Murat Ülker, Ali Koç’la konuştu: Yeter ki kendi kalemize gol atmayalım
Godiva Yönetim Kurulu Başkanı ve Yıldız Holding Yönetim Kurulu Üyesi Murat Ülker,Koç Holding Yönetim Kurulu Başkanvekili ve Fenerbahçe Kulübü Lideri Ali Koç’la yaptığı söyleşiyi Linkedin hesabından “Kıymetli arkadaşım Ali Koç beyefendiyle röportajım” başlığıyla duyurdu.
İLK SORU: PİŞMAN MISIN?
Murat Ülker, Ali Koç’a 27 soru yöneltti, birinci sorusu ise şöyle oldu: “Bugün itibariyle Ali Koç’un Fenerbahçeli imajından mutlu musun? Yoksa 2018’de başlayan Başkanlık sürecini “keşke hiç yaşamasaydım” dediğin oluyor mu? Futbolun bu kadar içine girdiğinize pişman mısın? Fenerbahçe Başkanlığı sana neler kattı, neye mal oldu?
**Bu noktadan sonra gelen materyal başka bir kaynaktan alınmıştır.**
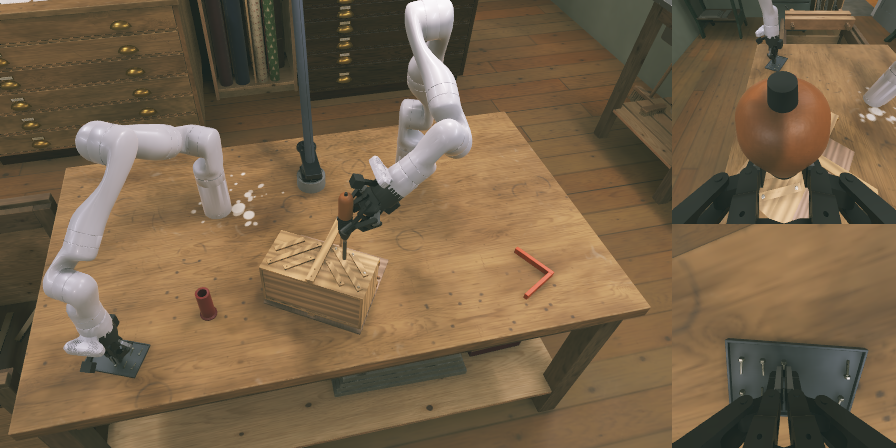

İLK KARŞILIK: HAYAT O KADAR UZUN DEĞİL
Ali Koç şu karşılığı verdi: Hayat, keşke diyecek kadar uzun değil. Fenerbahçe için yaptıklarımdan bir gün pişmanlık duymadım. Allah bana Fenerbahçe Spor Kulübü Başkanlık makamını nasip etti; bu makamda oturuyorsanız “keşke” değil “iyi ki” dersiniz.
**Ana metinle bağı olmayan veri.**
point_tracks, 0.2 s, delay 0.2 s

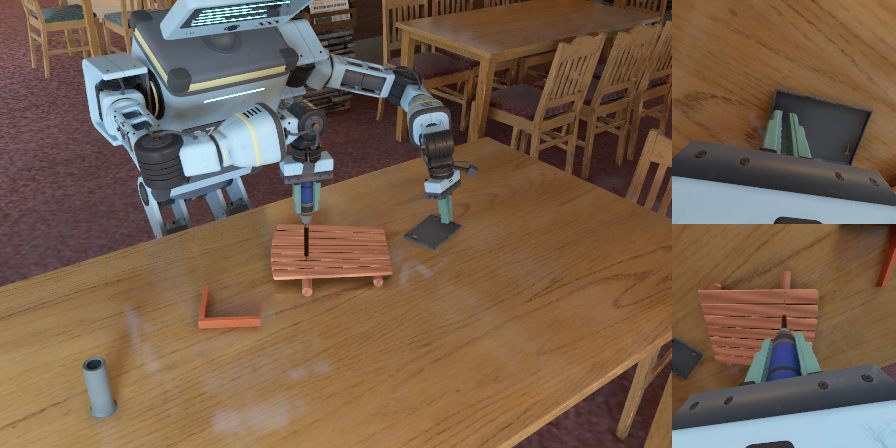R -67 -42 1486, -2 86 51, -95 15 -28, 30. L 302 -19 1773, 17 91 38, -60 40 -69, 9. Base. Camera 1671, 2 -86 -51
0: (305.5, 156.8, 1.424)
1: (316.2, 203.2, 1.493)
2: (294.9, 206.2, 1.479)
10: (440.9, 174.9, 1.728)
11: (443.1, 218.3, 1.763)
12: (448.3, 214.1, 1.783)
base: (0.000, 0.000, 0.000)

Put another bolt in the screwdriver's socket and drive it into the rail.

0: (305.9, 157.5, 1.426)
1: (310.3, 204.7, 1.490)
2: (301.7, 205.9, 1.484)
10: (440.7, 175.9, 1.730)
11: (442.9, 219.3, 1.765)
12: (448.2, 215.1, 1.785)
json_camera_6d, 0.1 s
Fenerbahçe Başkanı iseniz, zaten futbolun içine sonuna kadar girmek zorundasınız. Bu bahiste pişmanlığım değil, üzgünlüğüm var. Üzgünüm; çünkü Türk futbol iklimi ne yazık ki hem daha berbata gidiyor hem de kutuplaşan bir toplumun daha da kutuplaşmasına sebep oluyor.
Üzgünüm, zira Başkanlık dönemimde göz nazaran göre pervasızca Fenerbahçe’nin hakkı yendi. Türk futbolundaki adaletsizlik ve haksız rekabetin boyutu artık herkes için aşikar. Fenerbahçe Başkanlığı bana hem pek çok şey kattı hem de pek çok şeye mal oldu, ayrıntıları bu röportaja sığmaz.”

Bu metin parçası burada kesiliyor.